I am sure this is a question that is asked by many, and I am sure that a great many of you have received the following question from someone you know or read about your life in your newsgroup or Facebook group.
It seems like you are so passionate about your health that you are pushing it as far as you can, and that is a good thing. However, on the other side of the coin are people who take their health for granted and don’t get the help they need. The good news is that people with health issues can take advantage of the many resources available at their local health clinics and schools.
If you are a patient in a hospital, an outpatient clinic, or your own personal doctor, you may have other resources available in your area. Health education and behavior is a major field that includes health promotion, disease prevention, treatment, and public policy. It is really a field that is heavily overlooked and underappreciated by the general public. The reason for this is because health education and behavior is often neglected and misunderstood.
Health education and behavior is one of those fields of study that is considered “old”, “dead,” and out-of-fashion. I can’t really blame people for not knowing about it because it has been around for a while, but it has become more relevant and important in today’s society. If you don’t know about it, then you probably don’t know what it is.
Health education and behavior is a field of study that focuses on the “science” of the human body and how we interact with it. It was created by Dr. Frank S. Hildebrand who was a pioneer in the field of gynecology and obstetrics. He was the first one to introduce the use of gynecological instruments and how the human body works. He also wrote the first medical paper on the subject of women who have children.

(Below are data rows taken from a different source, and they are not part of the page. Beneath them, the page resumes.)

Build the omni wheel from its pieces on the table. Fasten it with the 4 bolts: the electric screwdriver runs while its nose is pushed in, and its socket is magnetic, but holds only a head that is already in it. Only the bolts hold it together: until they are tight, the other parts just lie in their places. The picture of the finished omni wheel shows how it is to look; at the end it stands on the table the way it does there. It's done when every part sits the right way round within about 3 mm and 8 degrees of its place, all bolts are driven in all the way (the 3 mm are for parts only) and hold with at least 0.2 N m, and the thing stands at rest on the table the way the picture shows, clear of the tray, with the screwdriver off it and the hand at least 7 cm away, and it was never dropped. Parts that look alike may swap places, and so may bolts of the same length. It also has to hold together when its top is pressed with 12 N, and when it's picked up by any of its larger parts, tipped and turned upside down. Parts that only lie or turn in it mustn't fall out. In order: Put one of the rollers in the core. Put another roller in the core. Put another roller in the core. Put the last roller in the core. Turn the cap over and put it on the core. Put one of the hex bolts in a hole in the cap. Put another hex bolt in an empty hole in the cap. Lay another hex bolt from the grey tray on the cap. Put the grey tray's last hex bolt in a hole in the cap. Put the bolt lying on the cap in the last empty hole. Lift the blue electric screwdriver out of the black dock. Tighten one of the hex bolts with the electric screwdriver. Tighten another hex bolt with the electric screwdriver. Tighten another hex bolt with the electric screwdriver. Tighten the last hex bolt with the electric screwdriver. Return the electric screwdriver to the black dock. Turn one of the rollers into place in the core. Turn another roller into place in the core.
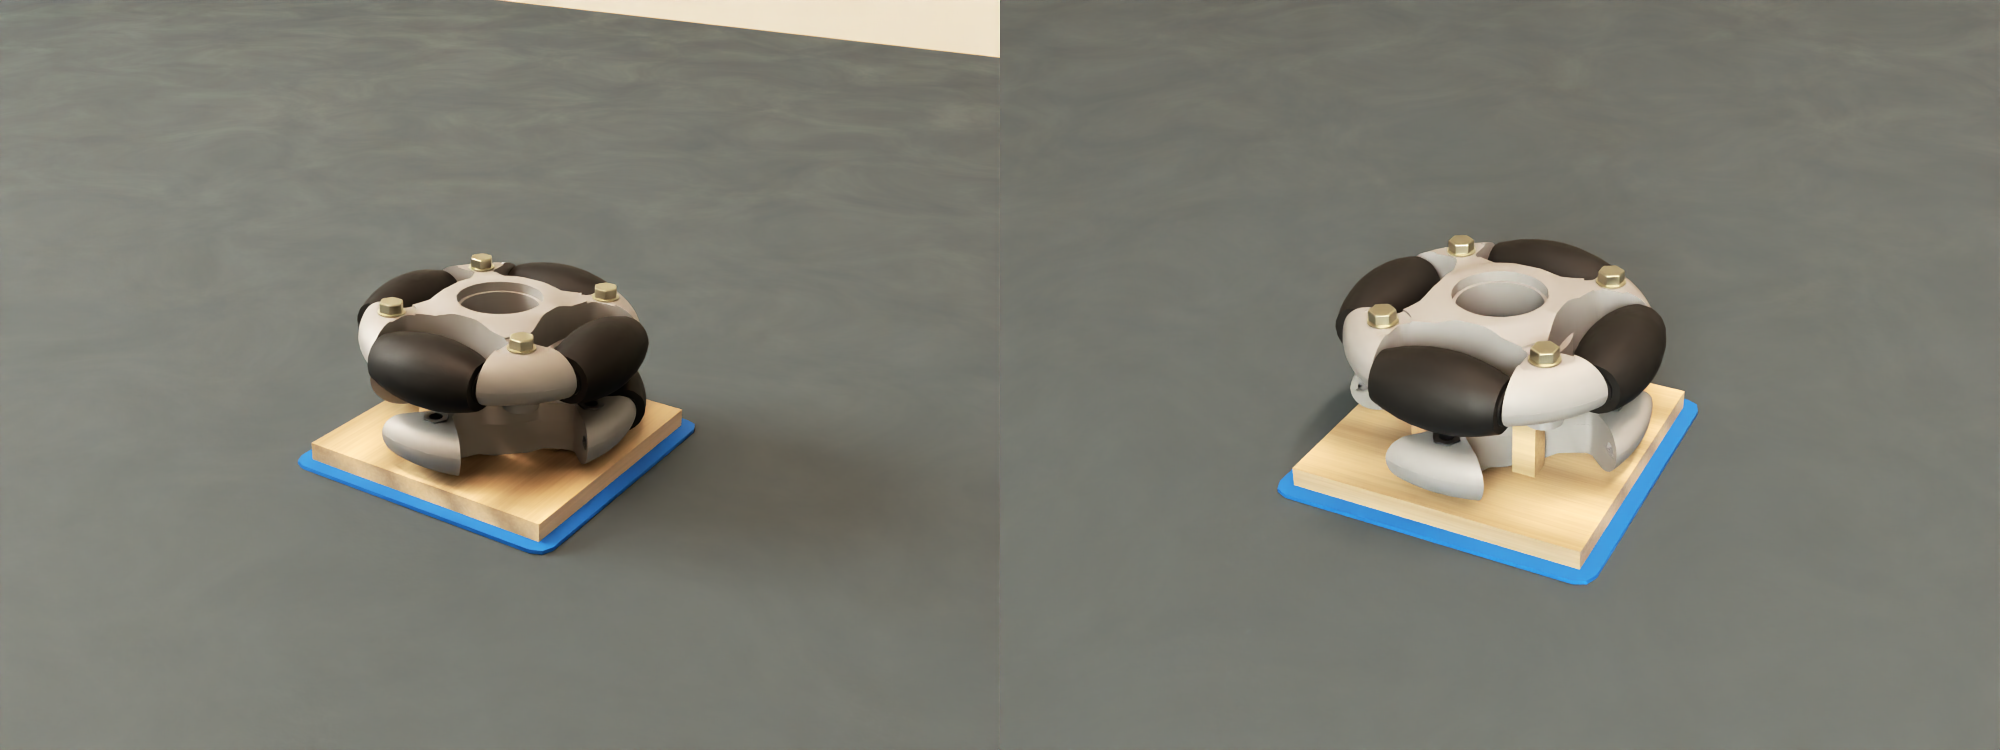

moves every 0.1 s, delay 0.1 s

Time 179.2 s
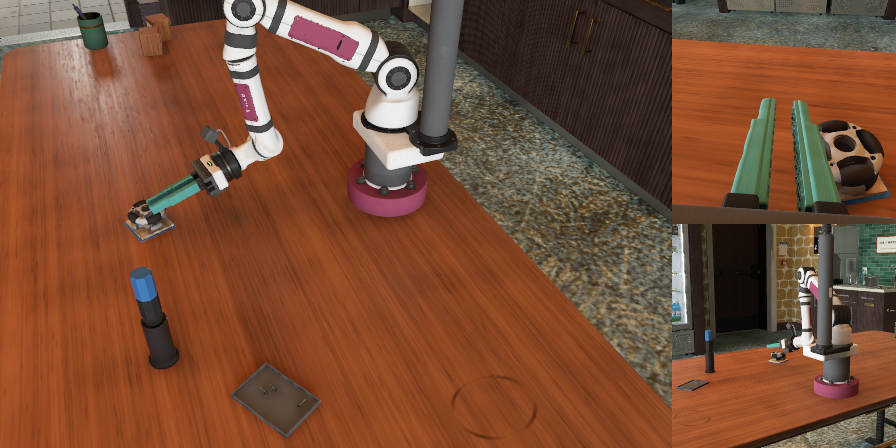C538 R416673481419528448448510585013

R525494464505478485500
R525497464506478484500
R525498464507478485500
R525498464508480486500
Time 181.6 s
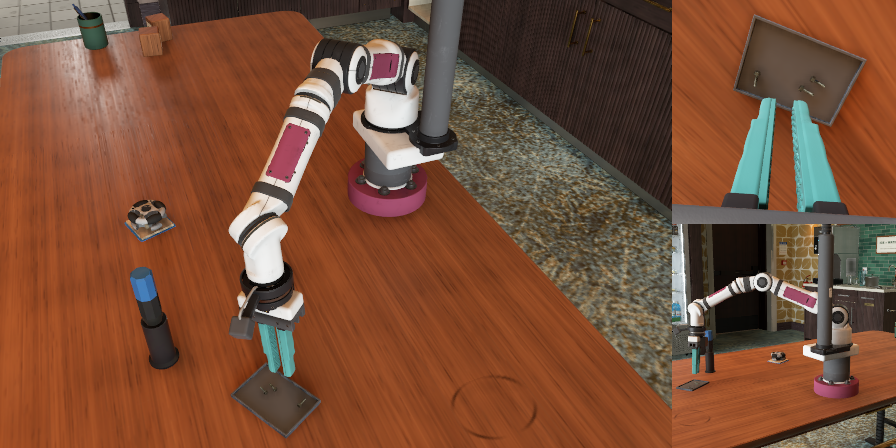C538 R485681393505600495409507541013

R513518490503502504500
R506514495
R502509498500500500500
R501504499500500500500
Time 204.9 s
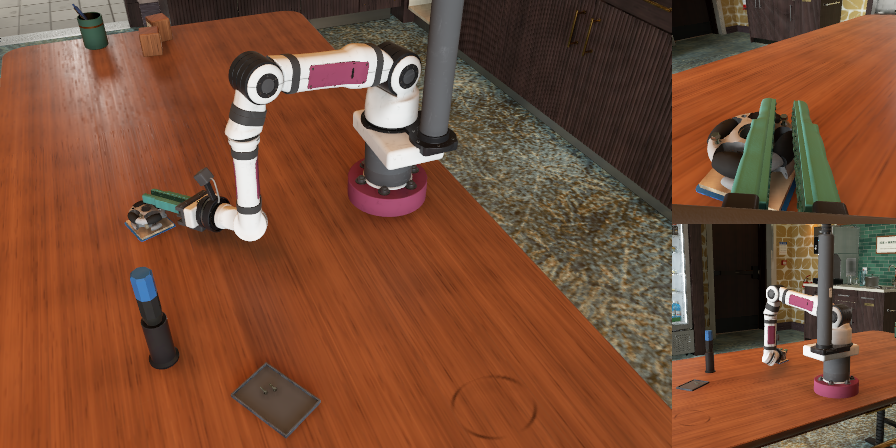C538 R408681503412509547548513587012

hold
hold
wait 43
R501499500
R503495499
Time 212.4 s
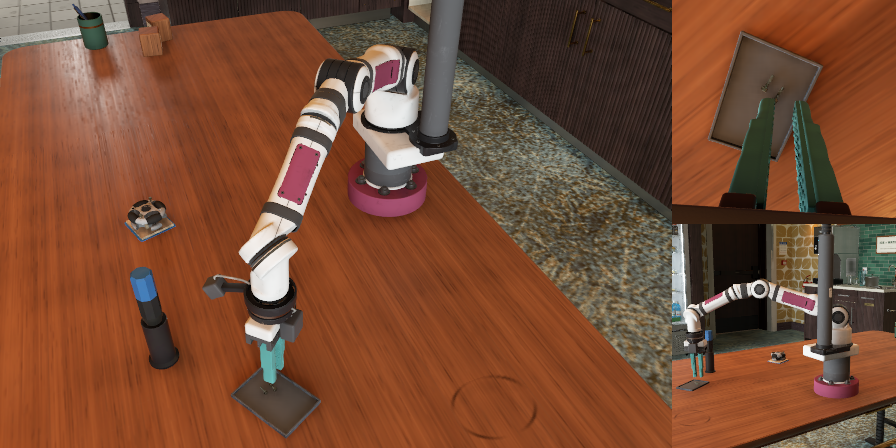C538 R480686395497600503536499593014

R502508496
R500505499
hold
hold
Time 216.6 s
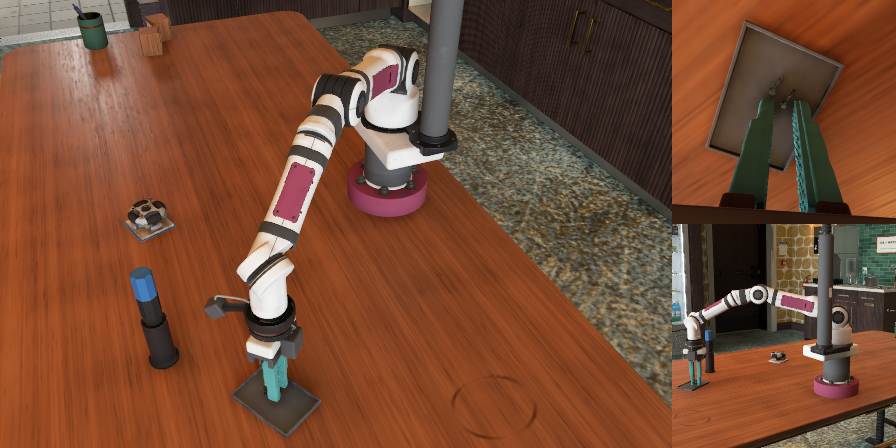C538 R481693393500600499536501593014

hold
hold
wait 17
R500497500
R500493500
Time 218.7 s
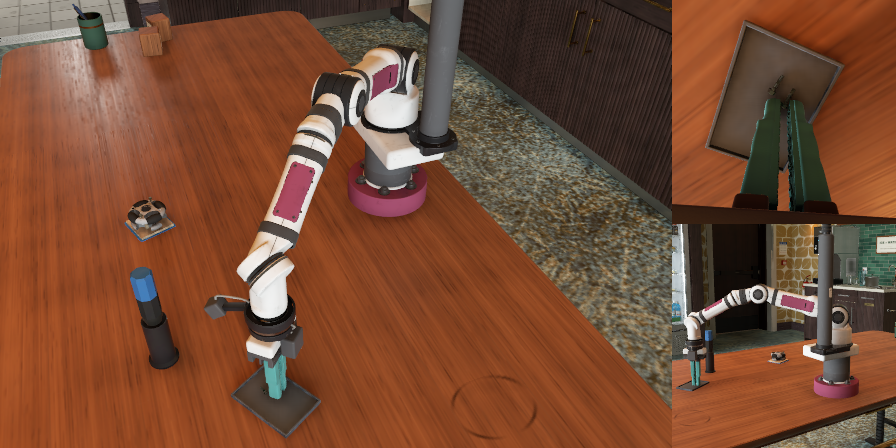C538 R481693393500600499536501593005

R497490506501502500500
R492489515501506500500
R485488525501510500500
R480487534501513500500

One of these studies (in which he gave women an artificial womb, an appendix, and a blood clot) he also found that those women with children tended to have a higher mortality rate than those without children. In another study, a woman who had just had her baby was given a pacifier. After two years, she was given an artificial womb and an appendix. She was then given a blood clot. After two years she was given a pacifier again.
These studies were conducted at the University of California in San Diego, but are just as applicable to women who are on birth control. The main difference is that with these studies the amount of blood clotting was controlled and therefore a person’s risk for heart attack was not.

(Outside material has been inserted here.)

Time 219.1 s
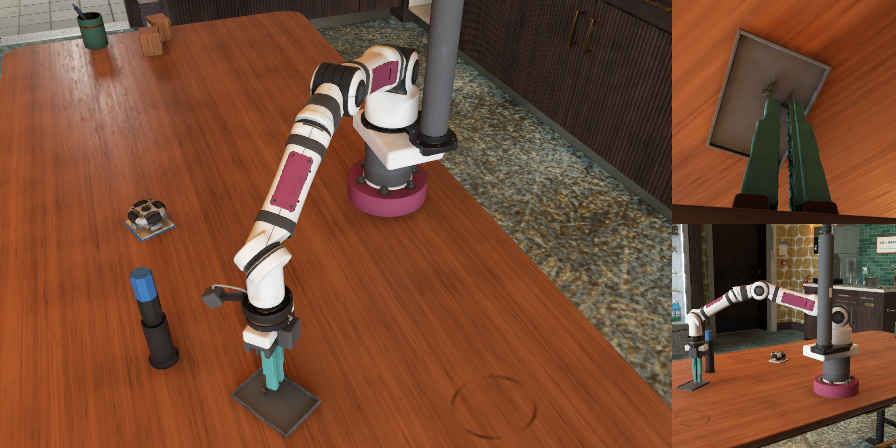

The point is that every woman is at risk for heart attack. This is why it’s important to take a class here at UCSD. Taking a class can help you reduce your risk for heart attack by as much as 50-80%.
It’s important to note that this study was not designed to actually determine if women on birth control were at higher risk; instead it was designed to determine how much blood clotting takes place in women. Obviously, if you cut out all the blood thickening you’re still at risk, but the point is that women who are on birth control are at risk for heart attack. So don’t be surprised if you get a little blood in your stool.
Not to mention that a class like this one is helpful to the general population. It helps you not only reduce your risk of heart attack, but also your risk of stroke and blood clots. I’m not talking about your risk for a heart attack, I’m talking about your risk of clots in your blood vessels.